ANTF pede que ANTT aceite participação de ex-operadoras em chamamento

Foto: Domínio Público

Amanda Pupo, da Agência iNFRA

A ANTF (Associação Nacional dos Transportadores Ferroviários) pediu que a ANTT (Agência Nacional de Transportes Terrestres) reavalie a regra que veta do processo de chamamento público de ferrovia a operadora que administrava o trecho anteriormente. O governo quer usar a ferramenta de chamamento público para encontrar novos parceiros privados que queiram administrar malhas ociosas e que fazem parte de trilhos concedidos atualmente.  

A proibição para a fase concorrencial foi proposta na minuta do texto de Regras Gerais de Outorgas Ferroviárias (ROF 1), norma que está em consulta pública e deve ser a primeira a ser publicada do CGTF (Condições Gerais do Transporte Ferroviário).

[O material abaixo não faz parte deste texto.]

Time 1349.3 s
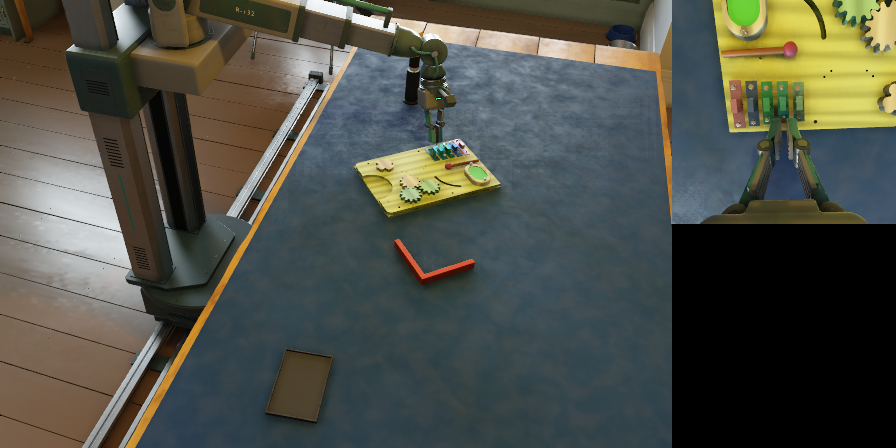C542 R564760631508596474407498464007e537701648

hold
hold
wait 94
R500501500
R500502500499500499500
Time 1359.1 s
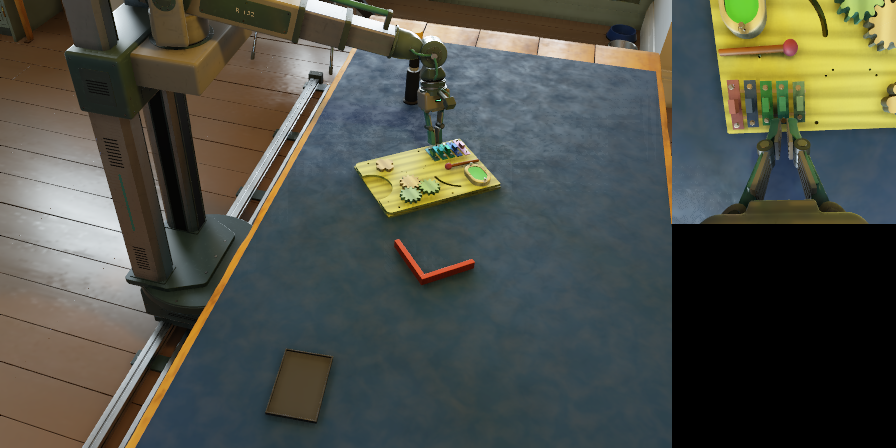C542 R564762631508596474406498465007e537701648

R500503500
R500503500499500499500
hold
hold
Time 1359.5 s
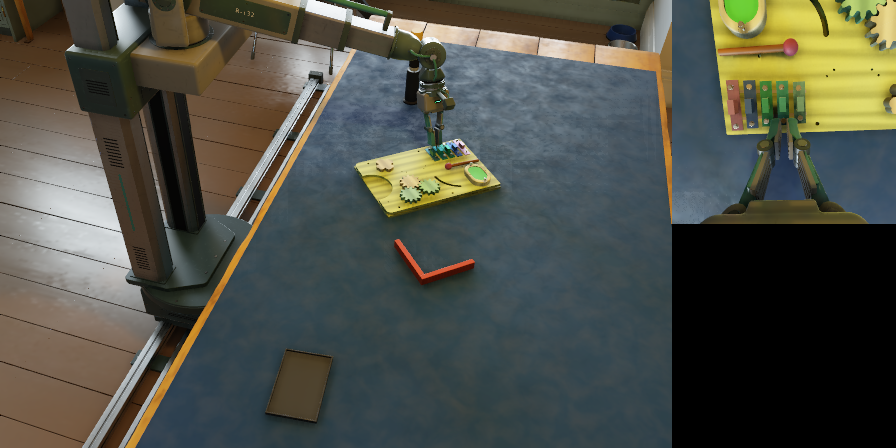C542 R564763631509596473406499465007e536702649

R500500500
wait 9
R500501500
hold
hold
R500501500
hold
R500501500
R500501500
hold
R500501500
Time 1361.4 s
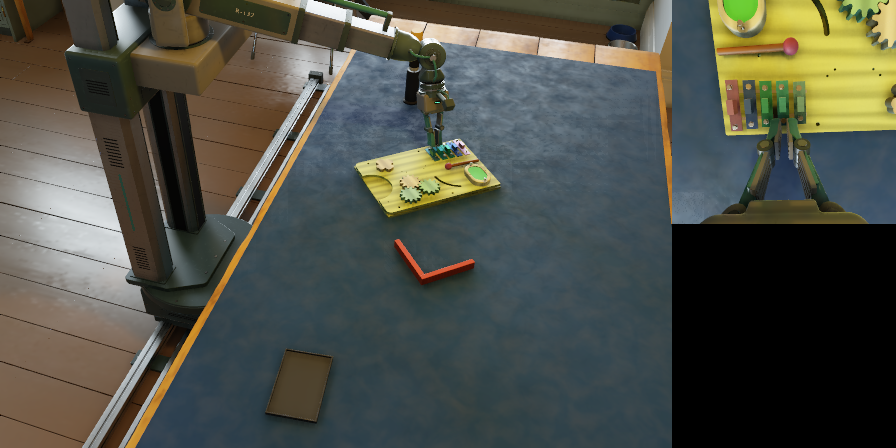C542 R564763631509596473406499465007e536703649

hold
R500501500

O texto foi debatido em audiência pública realizada pela ANTT nesta terça-feira (27). Davi Barreto, presidente da ANTF, avaliou que o veto não faria sentido porque o contrato estruturado para o chamamento público é “totalmente” diferente da operação que pertencia antes à concessionária, com um processo regulatório mais leve e, em alguns casos, tendo inclusive aporte do governo federal programado. 

“Retirar um potencial participante, quando muitas vezes ele nem deu causa à ociosidade, não parece ser razoável. Como tirar um player da competição implicaria em aumento da competição?”, questionou Barreto, sugerindo que a previsão seja retirada sem prejuízo de, em casos concretos, o edital disciplinar quem pode ou não participar do chamamento público.

O gerente de Regulação Ferroviária da ANTT, Fernando Feitosa, disse que a sugestão será avaliada pela agência. “Sabemos que é um ato drástico e temos de fazer a regulamentação mais objetiva possível”, afirmou.

O primeiro chamamento público que o governo pretende fazer é o do chamado corredor Rio-Minas. Ele considera parte da malha sem tráfego concedida à FCA (Ferrovia Centro-Atlântica) – contrato que hoje está passando por um processo de renovação contratual. 

Barreto, da ANTF, também pediu que a agência analise mais profundamente a parte da minuta que caracteriza uma malha ociosa. “Queríamos insistir no melhor detalhamento disso. A declaração de ociosidade, tirando aquela malha para oferecer a um chamamento público, é um ato muito drástico. Uma melhor definição desse processo seria importante, principalmente deixar claras as condições em que deve se avaliar se há culpa ou não da concessionária por aquela ociosidade”, disse.

Como mostrou a Agência iNFRA, com essa primeira norma, a ANTT tenta organizar o regramento de outorgas do setor, que hoje precisa conviver com 16 contratos distintos, e ainda responder às demandas criadas pela Lei de Ferrovias, de 2021.